In its report on the interview with the flight crew, the NTSB wrote that after the final touchdown, “they yelled ‘hold on’ to the passengers.” After the Latitude stopped, the crew couldn’t open the main cabin door. Earnhardt and the captain tried to open the emergency overwing exit but were unable to open it. The first officer, who had already fired both engine fire bottles and switched off the batteries, was eventually able to open the cabin door partially and everyone was able to exit the airplane. 
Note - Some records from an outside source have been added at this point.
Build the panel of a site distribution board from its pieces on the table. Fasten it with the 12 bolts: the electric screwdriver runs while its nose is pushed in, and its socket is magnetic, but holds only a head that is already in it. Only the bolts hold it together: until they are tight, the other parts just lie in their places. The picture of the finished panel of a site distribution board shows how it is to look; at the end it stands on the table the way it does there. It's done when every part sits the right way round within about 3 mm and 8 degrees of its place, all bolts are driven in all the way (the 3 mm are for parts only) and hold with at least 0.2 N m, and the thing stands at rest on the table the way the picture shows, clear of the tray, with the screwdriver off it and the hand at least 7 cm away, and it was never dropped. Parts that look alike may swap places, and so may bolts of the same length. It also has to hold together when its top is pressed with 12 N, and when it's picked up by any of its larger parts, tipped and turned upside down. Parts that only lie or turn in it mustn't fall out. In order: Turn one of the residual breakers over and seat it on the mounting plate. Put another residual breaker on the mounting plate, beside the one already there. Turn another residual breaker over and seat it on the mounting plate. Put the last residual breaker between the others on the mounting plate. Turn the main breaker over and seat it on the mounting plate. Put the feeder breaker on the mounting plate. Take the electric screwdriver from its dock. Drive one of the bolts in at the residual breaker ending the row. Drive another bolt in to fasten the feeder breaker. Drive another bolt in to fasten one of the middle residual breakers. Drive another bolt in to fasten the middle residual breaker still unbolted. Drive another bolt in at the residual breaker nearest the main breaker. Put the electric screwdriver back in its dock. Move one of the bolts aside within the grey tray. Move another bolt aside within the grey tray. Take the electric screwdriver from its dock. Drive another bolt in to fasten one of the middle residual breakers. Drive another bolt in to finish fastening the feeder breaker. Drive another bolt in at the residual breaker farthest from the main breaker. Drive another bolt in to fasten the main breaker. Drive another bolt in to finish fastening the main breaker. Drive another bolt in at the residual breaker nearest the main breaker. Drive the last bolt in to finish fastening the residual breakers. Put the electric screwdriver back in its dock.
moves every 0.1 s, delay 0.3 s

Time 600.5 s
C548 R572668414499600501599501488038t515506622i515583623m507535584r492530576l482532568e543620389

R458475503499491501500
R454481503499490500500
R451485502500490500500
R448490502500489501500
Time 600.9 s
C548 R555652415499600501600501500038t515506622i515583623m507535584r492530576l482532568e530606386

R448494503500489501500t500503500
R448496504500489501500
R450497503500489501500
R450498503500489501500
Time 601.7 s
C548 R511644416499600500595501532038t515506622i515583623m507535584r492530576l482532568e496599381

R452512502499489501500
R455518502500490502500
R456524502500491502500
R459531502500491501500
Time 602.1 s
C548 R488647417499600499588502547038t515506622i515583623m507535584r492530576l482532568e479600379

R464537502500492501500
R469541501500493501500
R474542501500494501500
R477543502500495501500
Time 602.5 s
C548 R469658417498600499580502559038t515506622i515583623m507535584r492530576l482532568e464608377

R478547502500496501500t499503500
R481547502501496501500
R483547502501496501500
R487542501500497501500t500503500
Although the docket material is a repository of factual information about the accident and does not include any NTSB conclusions, the Textron Aviation AReS report does include some observations, notably:

“Airspeed management was a significant issue during the approach. As the descent was initiated, airspeed was 201 kias; gear, flaps, and speed brakes were retracted; and partial thrust was applied. Airspeed increased to 220 kias over the following 30 seconds, which precluded the extension of landing gear and Flaps 2, which would have provided additional drag to aid in slowing the aircraft. The need for speed reduction was evidently apparent to the crew throughout the descent, as seen by the partial extension of speed brakes and by the extension of landing gear and flaps immediately after each of their maximum extension speeds was reached.”

“Awareness of the high touchdown speed also likely contributed to the decision to deploy thrust reversers immediately after touchdown. A contributing factor was likely distraction due to terrain and navigation. The turn and descent to initiate the approach began while one ridge remained ahead. The subsequent course correction and terrain avoidance maneuvers created a distraction from speed management and configuration control as the approach resumed.”

“The misuse of thrust reversers was also a significant factor in the outcome of the flight. Thrust reverser deployment was commanded before the aircraft was firmly on the ground, and the command was still in place through the subsequent bounces. The Model 680A AFM prohibits the use of thrust reversers during touch-and-go landings. The unlocking of thrust reversers on the third bounce and their full deployment in air prevented application of forward thrust for a go-around attempt. If the throttles had been pulled back to idle then advanced again, the Fadec would have reset the idle latch, and reverse thrust would have been applied in air.”

“As shown in the landing distance calculations in section 5.3, extension of speed brakes on touchdown has a significantly greater effect on total landing distance than thrust reverser use. Even at Vref+19 knots, a landing within the available runway length was possible given a touchdown with no bounce followed by use of speed brakes and wheel brakes.”